3.1. Model Predictions for Crystal System Classification
We developed several ANN models using code written in the programming language C to estimate the class of the crystal structures. The classification capabilities of the ANN models were tested on a dataset of 267 samples, with 40 samples reserved for testing. We obtained a minimum of seven misclassifications by varying ANN parameters with the 6-22-22-22-1 architecture, a momentum term of 0.3, and a learning rate of 0.6.

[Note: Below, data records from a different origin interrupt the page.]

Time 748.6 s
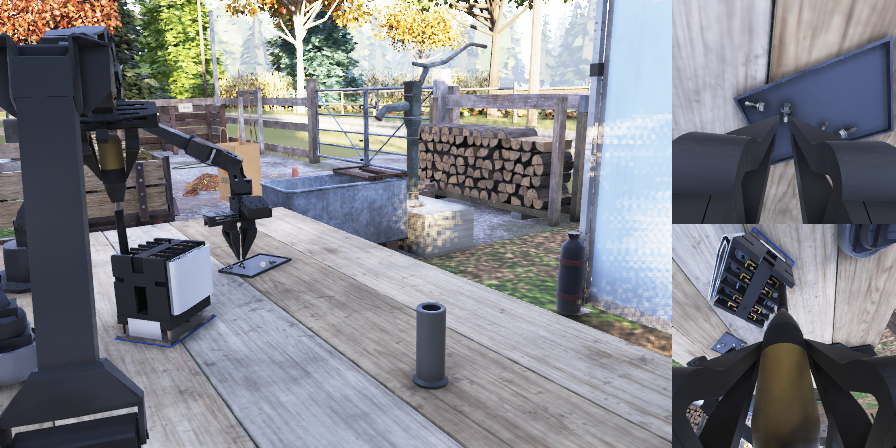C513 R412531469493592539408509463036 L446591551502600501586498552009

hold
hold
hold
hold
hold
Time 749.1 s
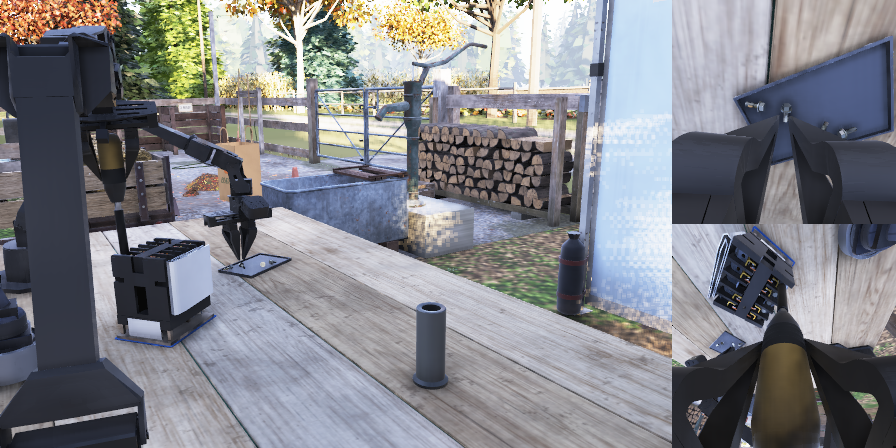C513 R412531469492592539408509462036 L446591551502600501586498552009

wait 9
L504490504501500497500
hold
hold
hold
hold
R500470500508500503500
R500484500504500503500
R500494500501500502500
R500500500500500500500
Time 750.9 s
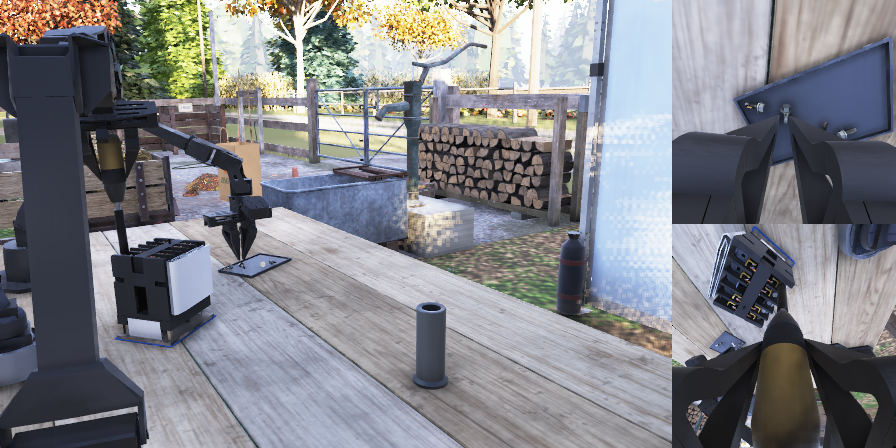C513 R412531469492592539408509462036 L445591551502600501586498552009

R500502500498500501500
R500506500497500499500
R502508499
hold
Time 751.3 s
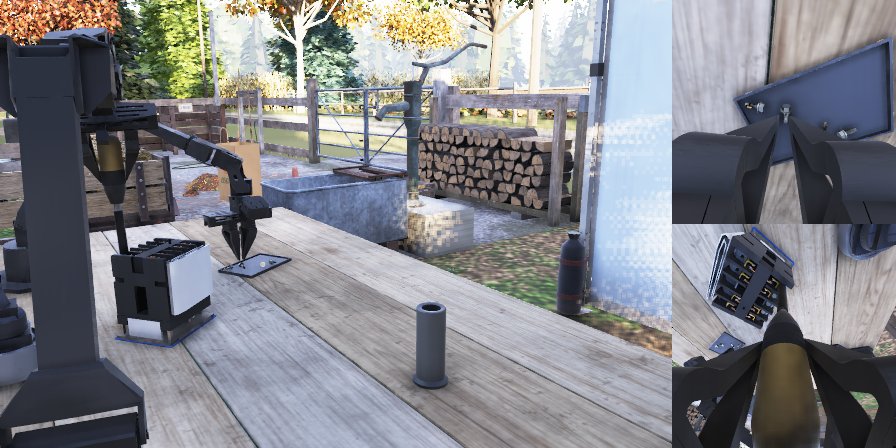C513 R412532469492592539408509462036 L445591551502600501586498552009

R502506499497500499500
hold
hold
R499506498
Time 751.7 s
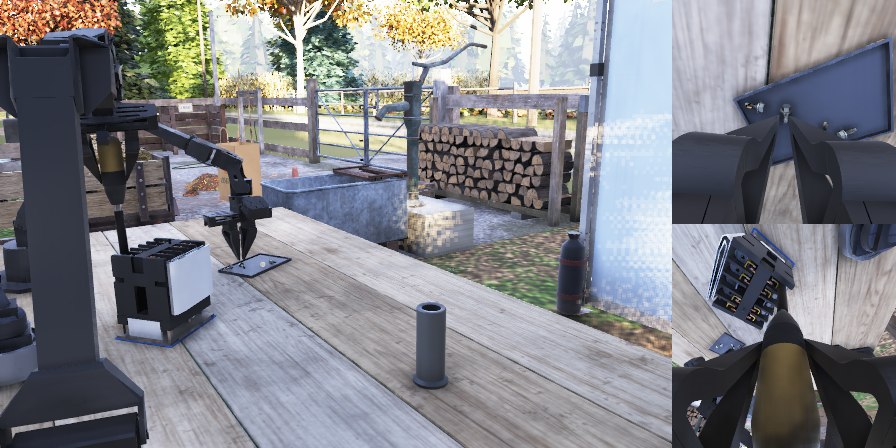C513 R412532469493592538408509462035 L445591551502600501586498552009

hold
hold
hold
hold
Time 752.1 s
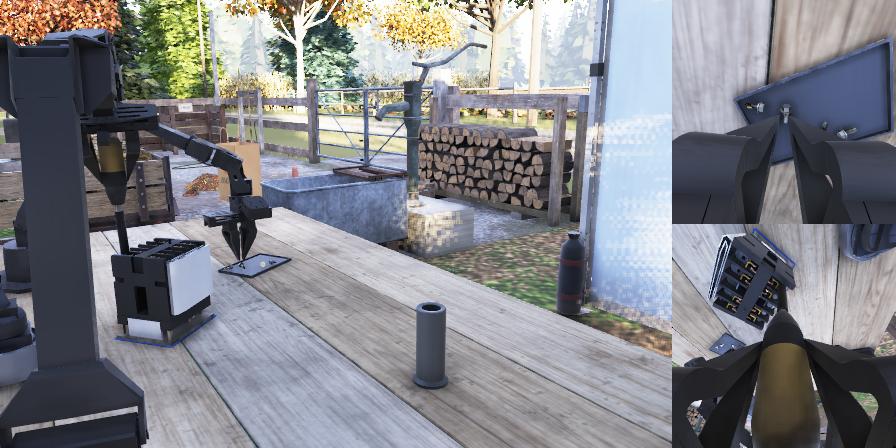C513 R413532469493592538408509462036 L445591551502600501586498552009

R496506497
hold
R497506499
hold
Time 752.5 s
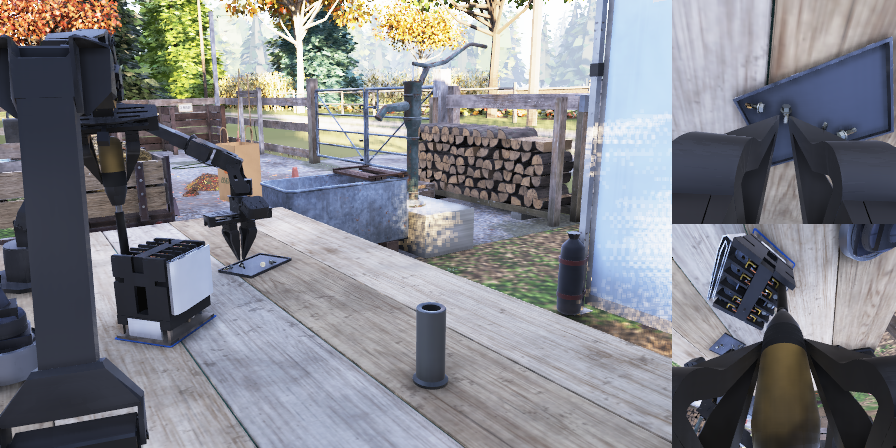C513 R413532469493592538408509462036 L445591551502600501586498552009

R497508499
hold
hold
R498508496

Figure 4 illustrates the weight distribution in the ANN model with a 6-22-22-22-1 architecture at both the initial and optimal stages of training. Initially, the weights are randomly initialized within a narrow range of −0.5 to 0.5 (shown as light gray points), reflecting the untrained state of the model. After 40,000 iterations, the final weights (depicted in red) show a much broader range, spanning from −47.85 to 45.76. This significant expansion indicates the adjustments made during training to capture the complex relationships between input features and crystal structure classification. The wider distribution and increased dispersion of the weights demonstrate the model’s enhanced complexity and optimization, enabling improved classification performance and predictive accuracy.
Monoclinic samples were labeled as 0, and orthorhombic samples as 1, with a cut-off value of 0.5 used for classification.

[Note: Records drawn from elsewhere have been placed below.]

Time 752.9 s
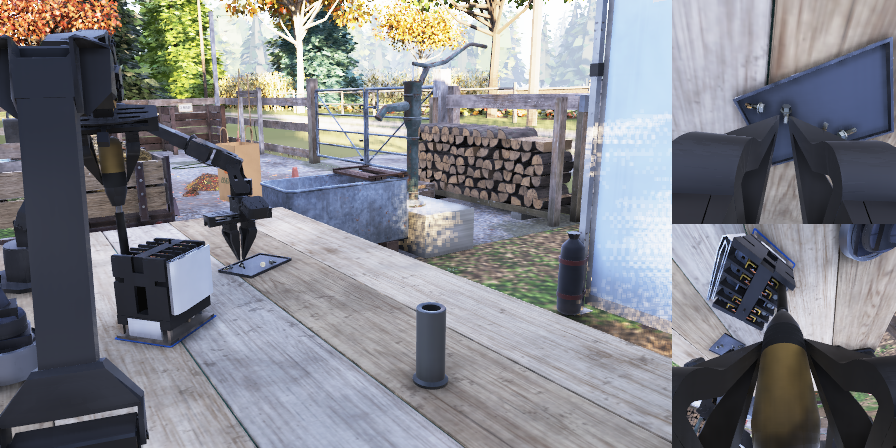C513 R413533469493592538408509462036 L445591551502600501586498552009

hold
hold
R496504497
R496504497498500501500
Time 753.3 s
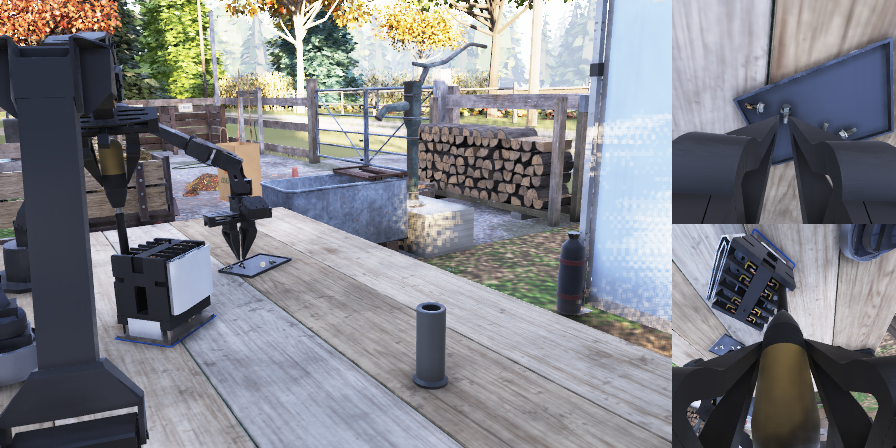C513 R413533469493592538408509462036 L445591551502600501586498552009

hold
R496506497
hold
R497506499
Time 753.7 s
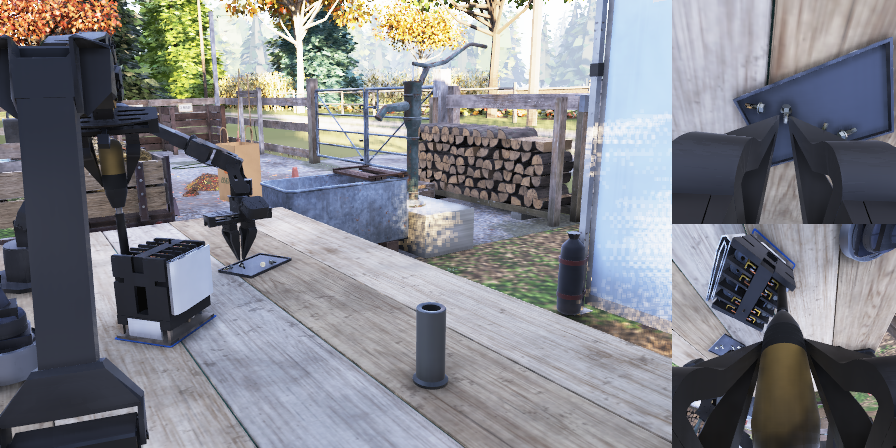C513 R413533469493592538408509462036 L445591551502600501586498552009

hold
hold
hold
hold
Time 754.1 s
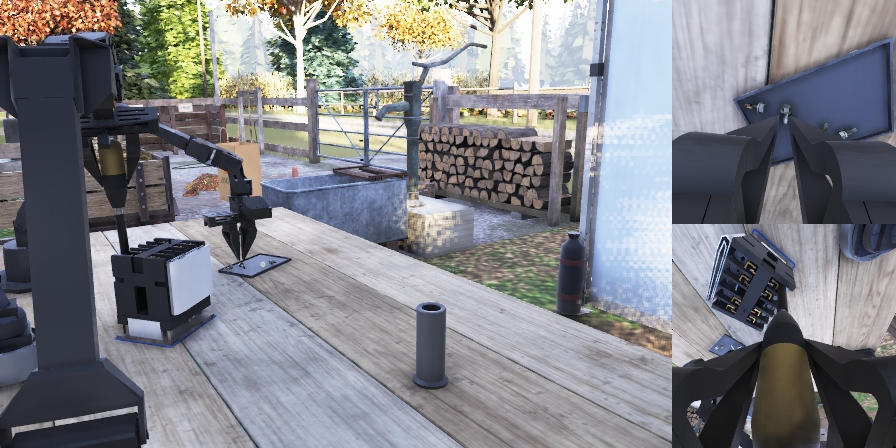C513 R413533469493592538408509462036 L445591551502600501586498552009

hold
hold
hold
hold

Figure 5 illustrates the ANN model’s classification performance for monoclinic and orthorhombic crystal structures in both training and testing datasets using distance metrics.
Figure 5a shows the distribution of 118 monoclinic samples from the training set, which were clustered within a narrow distance range and resulted in zero misclassifications. Similarly,
Figure 5b shows the distribution of 109 orthorhombic samples, which were also clustered within a narrow range and resulted in zero misclassifications.
For the testing dataset, slight classification challenges are observed.
Figure 5c shows the distribution of 21 monoclinic samples, with most correctly classified near the origin, but four samples are misclassified because they fall outside the main cluster.
Figure 5d shows the distribution of 19 orthorhombic samples, with most correctly classified, although three samples are misclassified because they deviate from the primary cluster.
Overall, these graphs highlight the ANN model’s high classification accuracy in training data, with perfect classification for both monoclinic and orthorhombic crystal structures. While minor misclassifications are observed in the testing data, they reveal areas for potential model refinement, as shown in
Table 1. This classification performance is promising and comparable to or better than the results reported in the literature, demonstrating the robustness of the ANN model for crystal structure prediction.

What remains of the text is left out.